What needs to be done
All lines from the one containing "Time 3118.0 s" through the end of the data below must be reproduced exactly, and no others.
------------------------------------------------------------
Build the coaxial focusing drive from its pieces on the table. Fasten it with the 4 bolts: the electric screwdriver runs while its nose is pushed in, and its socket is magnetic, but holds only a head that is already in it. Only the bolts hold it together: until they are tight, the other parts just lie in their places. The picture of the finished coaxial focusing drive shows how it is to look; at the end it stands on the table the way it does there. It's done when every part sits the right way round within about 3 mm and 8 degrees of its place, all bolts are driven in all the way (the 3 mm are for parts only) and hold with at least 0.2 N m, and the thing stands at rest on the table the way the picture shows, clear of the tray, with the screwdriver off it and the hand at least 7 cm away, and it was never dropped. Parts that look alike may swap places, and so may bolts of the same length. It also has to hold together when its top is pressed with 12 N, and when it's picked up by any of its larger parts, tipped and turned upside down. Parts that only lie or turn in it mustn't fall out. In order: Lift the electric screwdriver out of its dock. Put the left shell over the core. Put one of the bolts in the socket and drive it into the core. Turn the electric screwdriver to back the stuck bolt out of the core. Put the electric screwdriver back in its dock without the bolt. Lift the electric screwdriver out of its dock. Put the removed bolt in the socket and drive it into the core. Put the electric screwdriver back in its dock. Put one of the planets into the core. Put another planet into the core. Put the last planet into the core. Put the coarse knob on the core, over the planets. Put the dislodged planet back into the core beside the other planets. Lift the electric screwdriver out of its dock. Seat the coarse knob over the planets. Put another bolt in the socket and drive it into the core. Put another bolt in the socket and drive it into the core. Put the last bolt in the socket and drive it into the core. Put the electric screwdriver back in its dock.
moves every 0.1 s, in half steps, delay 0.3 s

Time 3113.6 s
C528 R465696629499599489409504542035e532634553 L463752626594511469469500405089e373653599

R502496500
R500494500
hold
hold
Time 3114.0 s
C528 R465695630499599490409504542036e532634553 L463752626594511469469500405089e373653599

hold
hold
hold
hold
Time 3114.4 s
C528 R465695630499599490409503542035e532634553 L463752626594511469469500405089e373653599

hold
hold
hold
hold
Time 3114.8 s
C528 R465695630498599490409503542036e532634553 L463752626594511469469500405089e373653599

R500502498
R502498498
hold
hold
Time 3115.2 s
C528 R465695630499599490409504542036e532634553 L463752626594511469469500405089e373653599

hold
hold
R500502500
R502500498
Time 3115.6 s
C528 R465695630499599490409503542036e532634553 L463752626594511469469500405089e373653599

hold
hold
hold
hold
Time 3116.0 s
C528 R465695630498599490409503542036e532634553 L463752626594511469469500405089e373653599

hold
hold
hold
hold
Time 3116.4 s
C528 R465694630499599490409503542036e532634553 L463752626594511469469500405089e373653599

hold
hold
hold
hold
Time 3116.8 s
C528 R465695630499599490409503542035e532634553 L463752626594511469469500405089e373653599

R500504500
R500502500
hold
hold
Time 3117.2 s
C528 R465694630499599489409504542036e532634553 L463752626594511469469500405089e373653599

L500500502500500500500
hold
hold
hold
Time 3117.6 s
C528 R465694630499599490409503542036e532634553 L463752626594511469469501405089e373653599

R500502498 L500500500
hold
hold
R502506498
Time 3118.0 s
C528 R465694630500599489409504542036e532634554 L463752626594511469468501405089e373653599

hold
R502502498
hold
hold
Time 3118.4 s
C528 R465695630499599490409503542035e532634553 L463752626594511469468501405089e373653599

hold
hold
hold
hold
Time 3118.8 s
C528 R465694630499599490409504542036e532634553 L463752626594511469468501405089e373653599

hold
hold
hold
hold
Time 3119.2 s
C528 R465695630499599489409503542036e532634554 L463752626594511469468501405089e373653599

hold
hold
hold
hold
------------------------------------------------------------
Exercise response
Time 3118.0 s
C528 R465694630500599489409504542036e532634554 L463752626594511469468501405089e373653599

hold
R502502498
hold
hold
Time 3118.4 s
C528 R465695630499599490409503542035e532634553 L463752626594511469468501405089e373653599

hold
hold
hold
hold
Time 3118.8 s
C528 R465694630499599490409504542036e532634553 L463752626594511469468501405089e373653599

hold
hold
hold
hold
Time 3119.2 s
C528 R465695630499599489409503542036e532634554 L463752626594511469468501405089e373653599

hold
hold
hold
hold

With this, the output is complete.